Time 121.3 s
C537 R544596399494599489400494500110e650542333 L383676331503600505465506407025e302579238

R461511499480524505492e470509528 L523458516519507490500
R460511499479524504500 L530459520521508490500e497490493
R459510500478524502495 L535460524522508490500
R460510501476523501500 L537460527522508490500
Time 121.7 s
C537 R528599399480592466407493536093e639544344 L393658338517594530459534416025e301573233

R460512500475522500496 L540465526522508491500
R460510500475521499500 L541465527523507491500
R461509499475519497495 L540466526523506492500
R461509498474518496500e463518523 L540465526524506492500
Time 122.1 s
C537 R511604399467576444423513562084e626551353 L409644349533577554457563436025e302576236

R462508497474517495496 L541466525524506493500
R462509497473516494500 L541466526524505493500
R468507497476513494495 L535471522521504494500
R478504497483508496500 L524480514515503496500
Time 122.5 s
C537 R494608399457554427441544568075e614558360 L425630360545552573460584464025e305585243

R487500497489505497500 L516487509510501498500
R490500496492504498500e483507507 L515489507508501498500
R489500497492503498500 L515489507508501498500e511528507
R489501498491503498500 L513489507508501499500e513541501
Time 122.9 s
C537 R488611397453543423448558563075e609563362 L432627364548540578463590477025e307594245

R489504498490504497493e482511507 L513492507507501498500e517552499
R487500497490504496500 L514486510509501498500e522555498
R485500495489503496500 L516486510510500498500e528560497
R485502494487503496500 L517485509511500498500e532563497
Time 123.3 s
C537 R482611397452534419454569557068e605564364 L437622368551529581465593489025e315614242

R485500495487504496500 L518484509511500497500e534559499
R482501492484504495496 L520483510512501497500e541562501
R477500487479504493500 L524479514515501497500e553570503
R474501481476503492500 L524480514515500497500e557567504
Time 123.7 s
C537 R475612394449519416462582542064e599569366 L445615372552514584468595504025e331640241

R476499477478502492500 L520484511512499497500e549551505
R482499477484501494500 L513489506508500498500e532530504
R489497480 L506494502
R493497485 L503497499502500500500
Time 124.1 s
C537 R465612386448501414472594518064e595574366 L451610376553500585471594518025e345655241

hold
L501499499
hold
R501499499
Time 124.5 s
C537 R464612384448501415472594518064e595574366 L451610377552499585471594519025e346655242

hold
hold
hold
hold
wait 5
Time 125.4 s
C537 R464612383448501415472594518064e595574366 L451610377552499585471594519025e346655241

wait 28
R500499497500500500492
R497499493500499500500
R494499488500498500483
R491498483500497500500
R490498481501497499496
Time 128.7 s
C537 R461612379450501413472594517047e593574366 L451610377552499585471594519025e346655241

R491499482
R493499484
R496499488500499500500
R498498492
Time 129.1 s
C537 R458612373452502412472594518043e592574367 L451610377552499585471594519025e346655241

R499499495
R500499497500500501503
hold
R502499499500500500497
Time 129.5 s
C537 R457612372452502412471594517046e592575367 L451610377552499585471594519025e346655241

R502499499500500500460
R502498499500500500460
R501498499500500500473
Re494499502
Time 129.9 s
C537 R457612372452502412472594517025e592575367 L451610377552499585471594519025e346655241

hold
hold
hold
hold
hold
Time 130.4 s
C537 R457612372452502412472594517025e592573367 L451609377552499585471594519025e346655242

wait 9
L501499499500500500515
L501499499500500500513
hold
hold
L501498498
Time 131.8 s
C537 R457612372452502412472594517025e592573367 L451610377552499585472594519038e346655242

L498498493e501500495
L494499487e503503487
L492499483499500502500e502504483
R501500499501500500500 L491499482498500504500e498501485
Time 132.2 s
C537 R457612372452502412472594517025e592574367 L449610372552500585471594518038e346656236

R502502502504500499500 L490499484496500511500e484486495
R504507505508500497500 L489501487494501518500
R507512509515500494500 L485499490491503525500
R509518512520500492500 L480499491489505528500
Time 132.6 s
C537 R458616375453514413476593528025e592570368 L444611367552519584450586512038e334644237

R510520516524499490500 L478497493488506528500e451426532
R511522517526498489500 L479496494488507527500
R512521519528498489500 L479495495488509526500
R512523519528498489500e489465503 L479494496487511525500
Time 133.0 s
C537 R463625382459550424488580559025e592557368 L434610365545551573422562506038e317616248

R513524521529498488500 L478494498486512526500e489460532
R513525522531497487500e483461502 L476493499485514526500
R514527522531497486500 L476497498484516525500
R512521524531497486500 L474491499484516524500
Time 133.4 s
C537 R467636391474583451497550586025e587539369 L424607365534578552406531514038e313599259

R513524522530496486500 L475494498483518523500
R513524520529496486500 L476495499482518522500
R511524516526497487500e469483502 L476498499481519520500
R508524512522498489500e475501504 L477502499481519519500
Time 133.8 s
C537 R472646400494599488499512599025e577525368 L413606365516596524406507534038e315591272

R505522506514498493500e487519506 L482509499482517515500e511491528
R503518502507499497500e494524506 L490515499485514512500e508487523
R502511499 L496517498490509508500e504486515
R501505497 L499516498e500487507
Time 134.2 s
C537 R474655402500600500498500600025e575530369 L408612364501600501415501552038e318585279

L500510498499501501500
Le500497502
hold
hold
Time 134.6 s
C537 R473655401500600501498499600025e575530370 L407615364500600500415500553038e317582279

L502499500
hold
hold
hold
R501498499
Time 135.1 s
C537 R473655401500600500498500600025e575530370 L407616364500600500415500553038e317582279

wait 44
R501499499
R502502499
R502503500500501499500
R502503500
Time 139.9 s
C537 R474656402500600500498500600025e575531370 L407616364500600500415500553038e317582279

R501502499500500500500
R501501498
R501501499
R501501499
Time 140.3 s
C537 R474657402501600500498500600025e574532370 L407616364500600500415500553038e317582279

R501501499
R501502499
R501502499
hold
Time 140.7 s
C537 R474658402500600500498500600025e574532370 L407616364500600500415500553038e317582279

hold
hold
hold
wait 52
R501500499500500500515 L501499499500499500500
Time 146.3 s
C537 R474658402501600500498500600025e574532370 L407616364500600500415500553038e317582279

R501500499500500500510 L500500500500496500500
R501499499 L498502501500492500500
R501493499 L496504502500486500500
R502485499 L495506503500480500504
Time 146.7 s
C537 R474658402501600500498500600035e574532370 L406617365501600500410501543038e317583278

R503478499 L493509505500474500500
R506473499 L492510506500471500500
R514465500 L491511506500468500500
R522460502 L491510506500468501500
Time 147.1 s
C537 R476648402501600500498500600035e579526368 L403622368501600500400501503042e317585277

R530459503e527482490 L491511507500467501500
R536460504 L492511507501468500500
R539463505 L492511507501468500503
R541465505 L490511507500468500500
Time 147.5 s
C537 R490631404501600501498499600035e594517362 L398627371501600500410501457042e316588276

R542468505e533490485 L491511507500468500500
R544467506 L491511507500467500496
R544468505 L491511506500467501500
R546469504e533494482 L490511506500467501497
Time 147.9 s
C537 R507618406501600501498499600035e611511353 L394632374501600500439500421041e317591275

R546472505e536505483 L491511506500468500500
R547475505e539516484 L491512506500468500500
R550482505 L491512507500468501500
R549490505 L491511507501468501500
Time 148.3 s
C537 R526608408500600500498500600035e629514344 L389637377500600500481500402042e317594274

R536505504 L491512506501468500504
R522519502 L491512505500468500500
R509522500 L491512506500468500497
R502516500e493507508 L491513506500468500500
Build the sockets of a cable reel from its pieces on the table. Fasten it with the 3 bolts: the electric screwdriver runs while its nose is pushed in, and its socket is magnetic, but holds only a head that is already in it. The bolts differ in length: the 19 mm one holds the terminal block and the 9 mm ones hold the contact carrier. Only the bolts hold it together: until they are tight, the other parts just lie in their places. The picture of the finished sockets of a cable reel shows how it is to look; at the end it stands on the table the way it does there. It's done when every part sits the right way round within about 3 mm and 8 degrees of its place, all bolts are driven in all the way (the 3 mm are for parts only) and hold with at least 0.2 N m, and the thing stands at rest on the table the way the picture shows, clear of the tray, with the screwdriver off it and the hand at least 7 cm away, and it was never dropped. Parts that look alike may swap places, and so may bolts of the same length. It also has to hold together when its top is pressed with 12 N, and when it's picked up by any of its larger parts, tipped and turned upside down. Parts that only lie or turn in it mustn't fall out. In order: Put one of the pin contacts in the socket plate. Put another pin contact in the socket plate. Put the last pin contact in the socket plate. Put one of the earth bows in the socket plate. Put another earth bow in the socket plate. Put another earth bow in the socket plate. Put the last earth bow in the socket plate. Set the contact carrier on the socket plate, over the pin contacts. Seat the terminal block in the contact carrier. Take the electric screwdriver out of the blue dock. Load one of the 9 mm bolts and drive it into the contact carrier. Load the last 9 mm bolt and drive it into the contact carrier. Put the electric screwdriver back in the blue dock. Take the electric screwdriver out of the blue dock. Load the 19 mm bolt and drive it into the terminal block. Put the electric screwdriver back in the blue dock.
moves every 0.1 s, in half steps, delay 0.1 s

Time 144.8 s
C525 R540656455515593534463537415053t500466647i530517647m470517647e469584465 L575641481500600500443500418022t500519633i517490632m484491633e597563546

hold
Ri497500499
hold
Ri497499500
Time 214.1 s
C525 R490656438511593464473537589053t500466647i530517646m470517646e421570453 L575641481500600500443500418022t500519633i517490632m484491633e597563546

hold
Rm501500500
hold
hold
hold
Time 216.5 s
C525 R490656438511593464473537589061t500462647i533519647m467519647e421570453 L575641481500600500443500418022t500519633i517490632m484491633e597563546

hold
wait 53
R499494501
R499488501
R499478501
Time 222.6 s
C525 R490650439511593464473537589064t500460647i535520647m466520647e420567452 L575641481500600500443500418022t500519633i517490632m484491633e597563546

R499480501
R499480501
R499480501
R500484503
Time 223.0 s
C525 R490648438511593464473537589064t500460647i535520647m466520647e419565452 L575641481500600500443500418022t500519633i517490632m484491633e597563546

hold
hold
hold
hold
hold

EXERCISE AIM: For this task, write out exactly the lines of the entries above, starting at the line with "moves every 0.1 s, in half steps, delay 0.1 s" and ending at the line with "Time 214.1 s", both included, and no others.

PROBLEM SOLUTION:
moves every 0.1 s, in half steps, delay 0.1 s

Time 144.8 s
C525 R540656455515593534463537415053t500466647i530517647m470517647e469584465 L575641481500600500443500418022t500519633i517490632m484491633e597563546

hold
Ri497500499
hold
Ri497499500
Time 214.1 s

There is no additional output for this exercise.